Chéruit summer gown, Gazette de Bon Ton, May 1914
In 1915, Harper's Bazar was advertising itself in many other magazines with the promise of bringing readers the designs of Louise Chéruit, "master of the art of drapery" with "unquestioned standing", pointing to her power and popularity even during World War I. However, at the time she was apparently embroiled in a scandal involving an Austrian lover (though I can't find independent corroboration of this off Wikipedia), and there were rumors that she had been shot as a spy, as nobody had seen her in some time or knew where she was. After the wave of 1915 ads touting Chéruit's name and skills, maison Chéruit is still included in lists of top couturiers, but references to being at the top of fashion or creating new styles cease - coinciding with the sale of the house to Louise Boulanger and a Mme Wormser. Apparently they considered changing the name of the house to Wormser and Boulanger in 1916, but, like Marie and Louise, they found it more profitable to retain the name their clients were familiar with.

Models from Harper's Bazar, January 1916
I can't find any more information on Louise Chéruit - the Wikipedia article says that she retired in 1923, but there's no evidence that she stayed on after selling the house.

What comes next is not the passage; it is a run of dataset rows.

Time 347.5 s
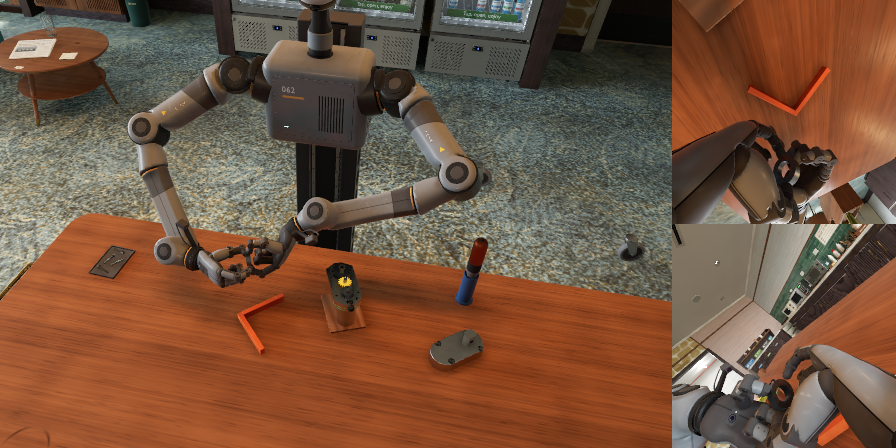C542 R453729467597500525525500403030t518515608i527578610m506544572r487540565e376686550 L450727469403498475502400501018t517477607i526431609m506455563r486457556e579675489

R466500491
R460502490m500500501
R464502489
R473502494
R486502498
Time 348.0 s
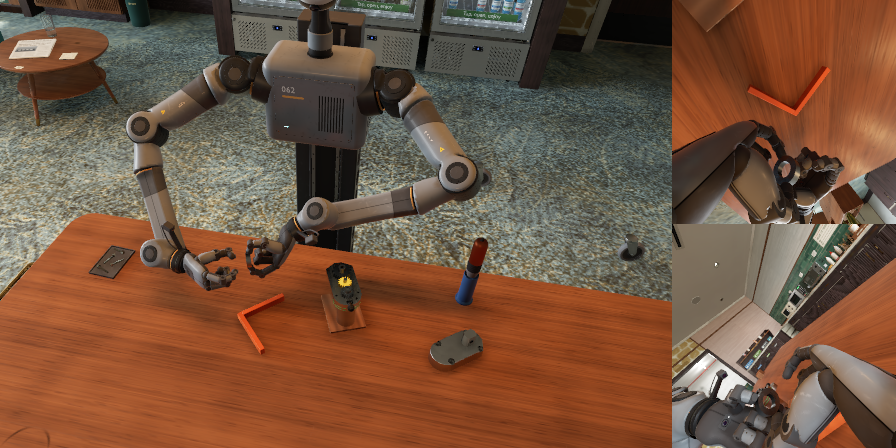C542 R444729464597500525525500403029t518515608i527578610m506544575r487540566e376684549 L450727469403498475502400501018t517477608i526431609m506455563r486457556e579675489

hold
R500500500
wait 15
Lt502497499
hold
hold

An article covering the house's designs in 1916 implies that she was no longer involved at that time. She died in 1935, and soon after Elsa Schiaparelli purchased the premises from Wormser (Boulanger started her own house, Louiseboulanger, in 1927) on her meteoric rise to success.

(Sorry for not using the pictures of the extant pieces in the MMA - none of the photographs are released for academic use yet.)